В то время он не мог этому поверить. Это казалось необъяснимым, как будто он находился в плену страстей некоего незнакомца. Но теперь он понимал, что его потребность в Констанс вовсе не невероятна. Фактически она была неизбежной – по всем тем причинам, которые он объяснил предыдущей ночью. Презрение Констанс к низменному рабскому миру. Ее невероятно глубокие познания. Ее замечательная красота. Ее хорошее воспитание, учтивость и манеры прежних времен в самом благоприятном сочетании с темпераментом, очищенным, как лучшая сталь, жаром и насилием. Она была тигрицей, облаченной в изысканные шелка.
Тигрицей она была и в другом смысле… Ненависть к брату настолько его ослепила, что даже успешное соблазнение Констанс он рассматривал как победу над Алоизием. И только спустя время, на своем ложе страданий, понял он, что ночь, проведенная ими вместе, была самой примечательной, волнующей, дикой, возвышенной и сладостной в его жизни. Он искал наслаждений, как кающийся грешник ищет власяницу, но ничто в его жизни и близко не подходило к тому, что он пережил, когда разжег страсть в этой женщине, страсть, копившуюся сто лет, воспламенившую это податливое и жадное тело… Каким же он был дураком, когда отринул это!
Примитивные, древние медицинские средства женщины, которая выходила его, ничуть не облегчали боли, но сотворили чудеса с точки зрения заживления шрамов. И два месяца спустя он покинул Джиностру, получив новую цель в жизни…

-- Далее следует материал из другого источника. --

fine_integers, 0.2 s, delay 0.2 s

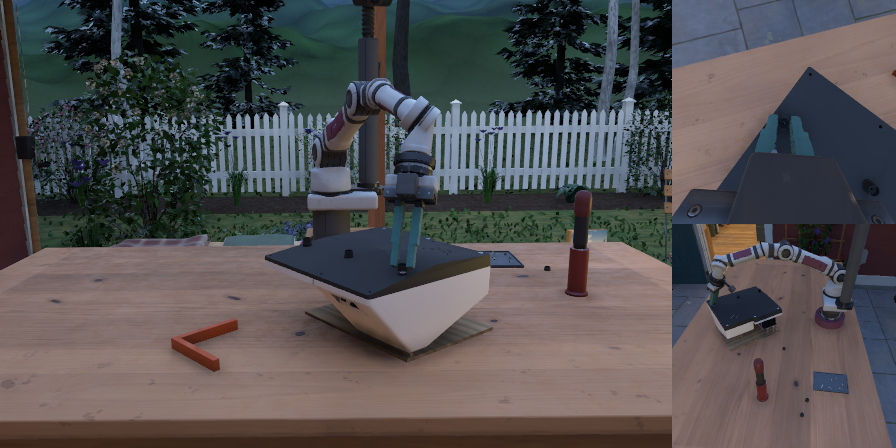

Диоген вздрогнул, осознав, что Констанс стоит рядом с ним. Он настолько отвлекся, что пропустил ее появление.
Он быстро поднялся со стула и, только сделав это, вспомнил, что намеревался покорно сидеть.
– Констанс, – выдохнул он.
На ней было простое, но в то же время изящное платье цвета слоновой кости. Полумесяц кружевной вставки целомудренно прикрывал, но не мог спрятать восхитительное декольте. Линии платья, мерцающего, как паутинка, в неверном пламени свечи, струились до пола, переходя в прозрачную оборку, скрывающую ноги. Констанс смотрела на Диогена, ощущая его явное замешательство, и на ее лице было выражение, которого он никак не мог понять: сложная смесь интереса, настороженности и – как он думал и надеялся – сдержанной нежности.
– Да, – сказала она тихо.
Диоген бессознательно поднял руку к узлу на галстуке, зачем-то поправляя его. Он пребывал в таком смятении, что не знал, как ей ответить.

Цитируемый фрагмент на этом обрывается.